Tempo de Solidão

"Tempo de solidão, tempo de exílio."

segunda-feira, abril 05, 2004

Insuportável inconsciência

É talvez por inveja que magico estas linhas, mas de cada vez que leio alguma coisa que ele escreveu, vêem-me sempre à cabeça os terríveis versos inseridos n’Os Maias com propósitos satíricos, vá-se lá saber porquê... Terá a ver com o seu estilo? Ou simplesmente com a sua insuportável atitude de filólogo romântico?

O Eusebiozinho (que também podia ser ele) recita:

É noite, o astro saudoso
Rompe a custo um plúmbeio céu,
Tolda-lhe o rosto formoso
Alvacento, húmido véu…


O problema é que não hão-de faltar Vilaças e falsos românticos a acharem tudo aquilo uma maravilha ("Que memória! Que memória!… É um prodígio!…").

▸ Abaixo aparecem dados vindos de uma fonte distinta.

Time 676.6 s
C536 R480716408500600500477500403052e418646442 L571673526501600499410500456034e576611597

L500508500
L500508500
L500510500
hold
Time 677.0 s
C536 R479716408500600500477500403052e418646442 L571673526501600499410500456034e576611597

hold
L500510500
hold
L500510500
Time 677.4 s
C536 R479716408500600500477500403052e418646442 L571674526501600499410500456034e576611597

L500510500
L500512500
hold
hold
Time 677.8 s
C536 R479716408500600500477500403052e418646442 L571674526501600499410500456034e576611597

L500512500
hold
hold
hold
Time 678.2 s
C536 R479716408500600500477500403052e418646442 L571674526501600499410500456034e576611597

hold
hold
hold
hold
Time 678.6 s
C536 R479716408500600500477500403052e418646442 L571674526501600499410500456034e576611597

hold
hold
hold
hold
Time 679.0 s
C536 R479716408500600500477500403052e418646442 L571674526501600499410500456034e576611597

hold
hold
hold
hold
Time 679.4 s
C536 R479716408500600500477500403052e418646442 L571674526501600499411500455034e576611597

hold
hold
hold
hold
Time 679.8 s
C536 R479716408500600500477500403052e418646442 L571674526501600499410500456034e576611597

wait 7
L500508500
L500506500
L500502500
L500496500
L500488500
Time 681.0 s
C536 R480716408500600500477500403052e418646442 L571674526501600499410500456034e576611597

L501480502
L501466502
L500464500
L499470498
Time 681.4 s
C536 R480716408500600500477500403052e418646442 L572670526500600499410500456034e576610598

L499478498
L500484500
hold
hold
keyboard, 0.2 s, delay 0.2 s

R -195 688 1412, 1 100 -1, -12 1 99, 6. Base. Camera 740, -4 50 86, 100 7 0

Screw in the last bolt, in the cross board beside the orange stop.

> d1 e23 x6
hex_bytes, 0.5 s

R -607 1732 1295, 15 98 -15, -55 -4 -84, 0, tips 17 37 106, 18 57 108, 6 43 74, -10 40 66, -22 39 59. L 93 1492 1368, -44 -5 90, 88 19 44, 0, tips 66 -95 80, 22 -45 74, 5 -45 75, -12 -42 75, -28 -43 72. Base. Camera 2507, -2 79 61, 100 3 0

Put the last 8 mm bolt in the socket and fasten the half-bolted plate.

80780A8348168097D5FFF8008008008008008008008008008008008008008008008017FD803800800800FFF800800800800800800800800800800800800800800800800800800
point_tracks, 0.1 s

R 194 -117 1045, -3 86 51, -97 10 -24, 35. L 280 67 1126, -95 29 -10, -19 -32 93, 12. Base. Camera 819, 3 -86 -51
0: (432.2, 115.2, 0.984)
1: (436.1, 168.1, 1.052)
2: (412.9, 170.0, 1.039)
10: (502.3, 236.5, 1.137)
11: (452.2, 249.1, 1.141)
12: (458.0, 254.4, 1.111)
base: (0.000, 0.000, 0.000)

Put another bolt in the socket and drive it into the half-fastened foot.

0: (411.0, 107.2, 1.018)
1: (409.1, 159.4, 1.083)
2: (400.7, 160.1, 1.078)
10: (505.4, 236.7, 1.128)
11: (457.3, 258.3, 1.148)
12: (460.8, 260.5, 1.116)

Onde está a inveja? Reside então no triste facto de eu nem coisas como aquela conseguir elaborar. Mesmo toldadas por um pedantismo balofo e grosseiro, mesmo apaziguadoras dos sentimentos fáceis, fazendo malabarismo com as palavras como se tudo se tratasse de uma brincadeira, encontrando manifestos desígnios de satisfação ao desabar com a maior quantidade possível de pesados adjectivos numa oração, ora bem, mesmo assim, é algo que eu até desejaria saber fazer!

Bela crítica, portanto, que aqui (me) dirijo! É melhor fazer mal ou não fazer de todo? Bom, ao menos se nada criar, ninguém consigo desencaminhar da busca das coisas com real valor. E isso já é alguma coisa. (tudo isto, claro, partindo da grande presunção que alguma vez teria capacidade para exercer tal influência, o que é improvavél – oh, não caminhemos por aí; abrir-se-ia um trilho ofuscante de espirais auto-denegridoras…).